The graphene-compress.pb file represents the frozen and compressed model for inference. The graphene system in MD simulation contains 1,560 atoms. Periodic boundary conditions are applied in the lateral x– and y-directions, and free boundary is applied to the z-direction. The time step is set as 1 fs. The system is placed under NVT ensemble at temperature 300 K for relaxation, which is consistent with the AIMD setup. The system configuration after NVT relaxation is shown in Figure 7. It can be observed that the deep potential can describe the atomic structures with small ripples in the cross-plane direction. After 10ps NVT relaxation, the system is placed under NVE ensemble to check system stability.

The image displays the side view of the single layer graphene system after thermal relaxation in LAMMPS.


Figure 7. Atomic configuration of the graphene system after relaxation with deep potential.

The system temperature is shown in Figure 8.

The image displays the temperature profiles of the graphene system under NVT and NVE ensembles from 0 to 20 picoseconds.
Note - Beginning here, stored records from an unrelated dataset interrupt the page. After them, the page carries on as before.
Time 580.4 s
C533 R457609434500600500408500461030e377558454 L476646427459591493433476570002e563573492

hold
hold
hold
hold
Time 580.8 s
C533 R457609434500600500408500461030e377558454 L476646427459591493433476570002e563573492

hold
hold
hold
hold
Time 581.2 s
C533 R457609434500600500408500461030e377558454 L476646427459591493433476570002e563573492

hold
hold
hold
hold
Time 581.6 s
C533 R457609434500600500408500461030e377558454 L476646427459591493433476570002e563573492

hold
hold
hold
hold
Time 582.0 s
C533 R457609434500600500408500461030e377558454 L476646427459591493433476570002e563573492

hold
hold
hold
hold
The first 10 picosecond is NVT and the second 10 picosecond is NVE.


Figure 8. System temperature under NVT and NVE ensembles. The MD system driven by deep potential is very stable after relaxation.

To validate the accuracy of the trained DP model, the calculated radial distribution function (RDF) from AIMD, DP and Tersoff, are plotted in Figure 9. The DP model-generated RDF is very close to that of AIMD, which indicates that the crystalline structure of graphene can be well presented by the DP model.
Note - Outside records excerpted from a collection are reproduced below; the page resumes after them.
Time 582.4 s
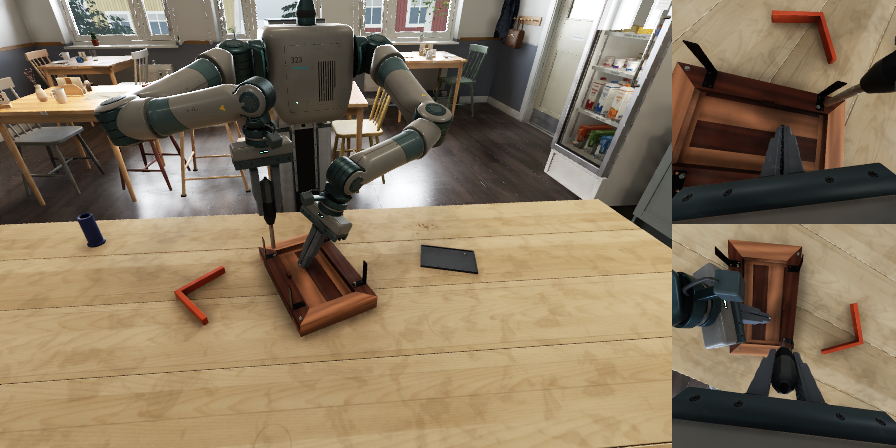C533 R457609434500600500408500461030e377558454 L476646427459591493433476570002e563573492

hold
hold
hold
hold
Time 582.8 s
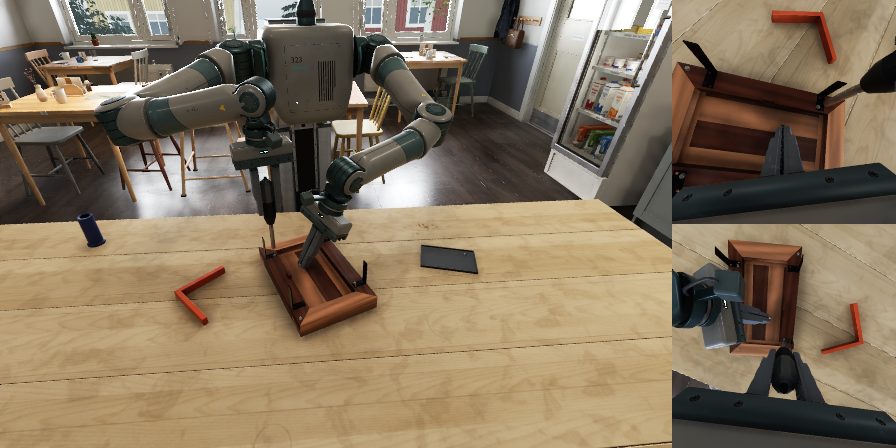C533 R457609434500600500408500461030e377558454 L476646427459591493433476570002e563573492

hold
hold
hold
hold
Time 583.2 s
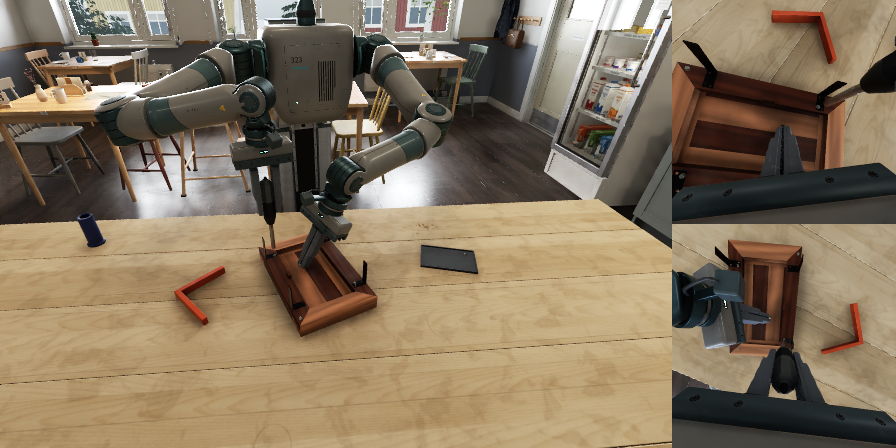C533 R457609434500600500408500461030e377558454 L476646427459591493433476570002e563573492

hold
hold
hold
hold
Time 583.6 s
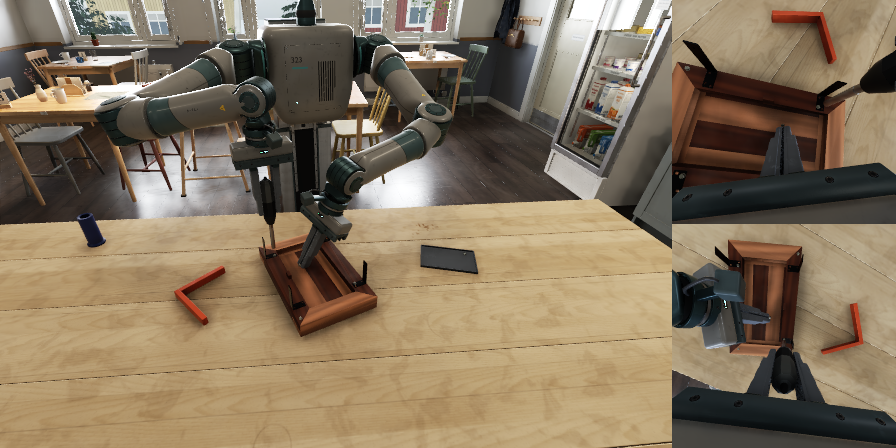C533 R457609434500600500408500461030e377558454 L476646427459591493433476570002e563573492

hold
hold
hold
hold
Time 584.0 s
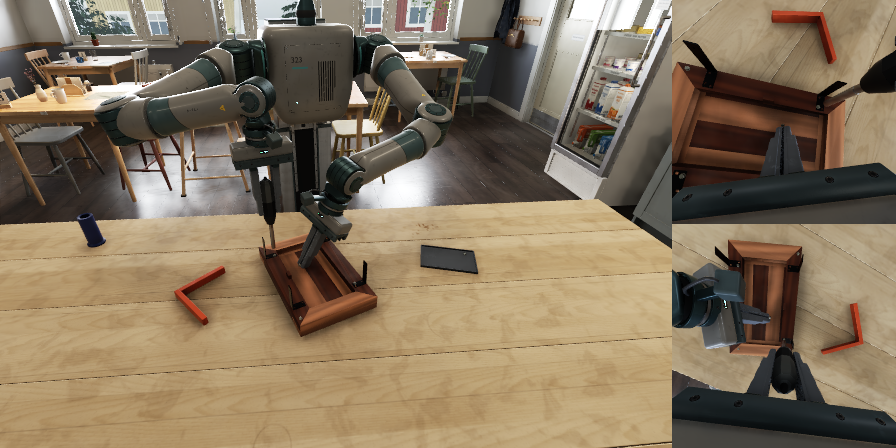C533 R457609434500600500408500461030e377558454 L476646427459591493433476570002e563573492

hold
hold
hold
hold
This image displays the plotted radial distribution function from three different methods, including DP, Tersoff and AIMD, which are denoted in black, red and blue solid lines respectively.
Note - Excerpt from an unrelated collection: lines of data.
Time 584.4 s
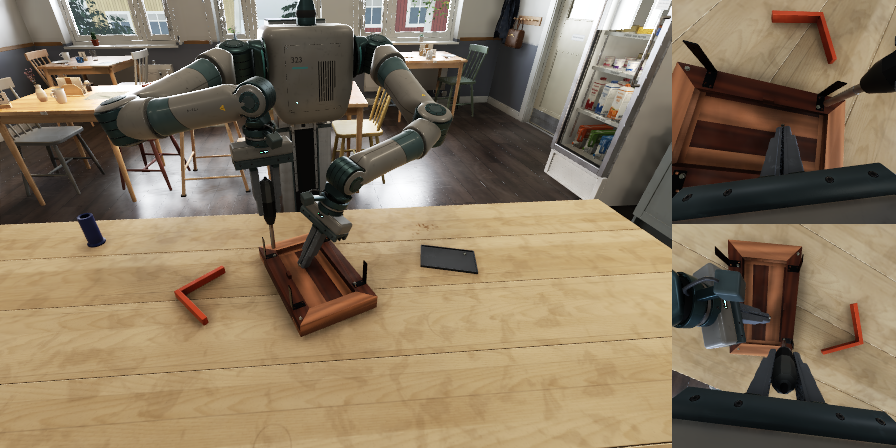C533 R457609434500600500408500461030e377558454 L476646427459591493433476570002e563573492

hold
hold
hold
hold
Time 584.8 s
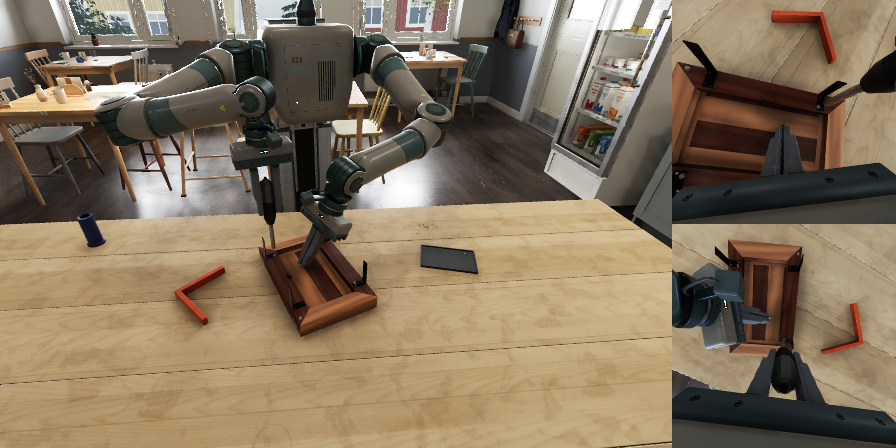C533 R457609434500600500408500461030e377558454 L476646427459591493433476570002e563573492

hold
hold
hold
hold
Figure 9. Radial distribution function calculated by AIMD, DP and Tersoff potential, respectively. It can be observed that the RDF calculated by DP is very close to that of AIMD.

Conclusion

This post demonstrates a simple case study of graphene under given conditions. The DeePMD-kit package streamlines the workflow from AIMD to classical MD with deep potential, providing the following key advantages:

Highly automatic and efficient workflow implemented in the TensorFlow framework. APIs with popular DFT and MD packages such as VASP, QE, and LAMMPS. Broad applications in organic molecules, metals, semiconductors, insulators, and more. Highly efficient code for HPC with MPI and GPU support. Modularization for easy adoption by other deep learning potential models. Furthermore, the use of GPU-optimized containers from the NGC catalog simplifies and accelerates the overall workflow by eliminating the steps to install and configure software. To train a comprehensive model for other applications, download the DeepMD Kit Container from the NGC catalog.

References

[1] Jia W, Wang H, Chen M, Lu D, Lin L, Car R, E W and Zhang L 2020 Pushing the limit of molecular dynamics with ab initio accuracy to 100 million atoms with machine learning IEEE Press 5 1-14

[2] Wang H, Zhang L, Han J and E W 2018 DeePMD-kit: A deep learning package for many-body potential energy representation and molecular dynamics Computer Physics Communications 228 178-84

[3] Plimpton S 1995 Fast Parallel Algorithms for Short-Range Molecular Dynamics Journal of Computational Physics 117 1-19

[4] Kresse G and Hafner J 1993 Ab initio molecular dynamics for liquid metals Physical Review B 47 558-61

[5] Giannozzi P, Baroni S, Bonini N, Calandra M, Car R, Cavazzoni C, Ceresoli D, Chiarotti G L, Cococcioni M, Dabo I, Dal Corso A, de Gironcoli S, Fabris S, Fratesi G, Gebauer R, Gerstmann U, Gougoussis C, Kokalj A, Lazzeri M, Martin-Samos L, Marzari N, Mauri F, Mazzarello R, Paolini S, Pasquarello A, Paulatto L, Sbraccia C, Scandolo S, Sclauzero G, Seitsonen A P, Smogunov A, Umari P and Wentzcovitch R M 2009 QUANTUM ESPRESSO: a modular and open-source software project for quantum simulations of materials Journal of Physics: Condensed Matter 21 395502

[6] Humphrey W, Dalke A and Schulten K 1996 VMD: Visual molecular dynamics Journal of Molecular Graphics 14 33-8

[7] Yuzhi Zhang, Haidi Wang, Weijie Chen, Jinzhe Zeng, Linfeng Zhang, Han Wang, and Weinan E, DP-GEN: A concurrent learning platform for the generation of reliable deep learning based potential energy models, Computer Physics Communications, 2020, 107206.